The Obama administration said it would focus its enforcement of illegal immigration laws by targeting workplace activities, but a recent report shows that while audits of employers are slightly up over the Bush administration, worker arrests are down drastically since the end of 2008.
Under Obama, employer audits are up 50 percent, fines have tripled to almost $3 million and the number of executives arrested is slightly up over the Bush administration.
But under President Obama, the numbers of arrests and deportations of illegals taken into custody at work sites plummeted by more than 80 percent from the last year of the Bush administration. In the current fiscal year 2010, which ends Sept. 30, ICE has arrested 900 workers.
That compares to immigration agents under Bush raiding hundreds of businesses from factory to farm — and arresting and deporting more than 6,000 illegal immigrants in raids in 2008 — more than 5,000 simply for being in the country illegally.
“No administration in the history of this nation removed more illegal immigrants from the country than we did last year and I expect the records to continue. We’re serious about enforcement. We’re going to go out and we’re just going to do it,” he said.
Can you guess if this was Obama, Napalitano or ICE? they’ve all said the same talking point.

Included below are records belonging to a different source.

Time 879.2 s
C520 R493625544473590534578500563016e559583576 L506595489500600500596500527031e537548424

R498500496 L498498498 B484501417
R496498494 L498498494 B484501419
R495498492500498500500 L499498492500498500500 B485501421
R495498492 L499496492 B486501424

But if they aren’t “serious” criminals they can now walk. And even if they are “serious” they can always self-deport so they can walk across the border again tomorrow. No problem.
So we raid your business, we fine you, you’re workers are taken by ICE. Then if they aren’t “serious” criminals they let them go so you can rehire them again or you can hire the group let go by another employer yesterday.
Let’s just swap workers and call that jobs “saved or created”. Yeah, that’s the ticket! :)
That is unless you’re a chronic drunk in Atlanta who kills people at their mailbox that is. :( Maybe…
So just like the Blank Panther case and others, the government has made the decision on what selective enforcement they wish to pursue. The law is mailable to their political whims of the moment.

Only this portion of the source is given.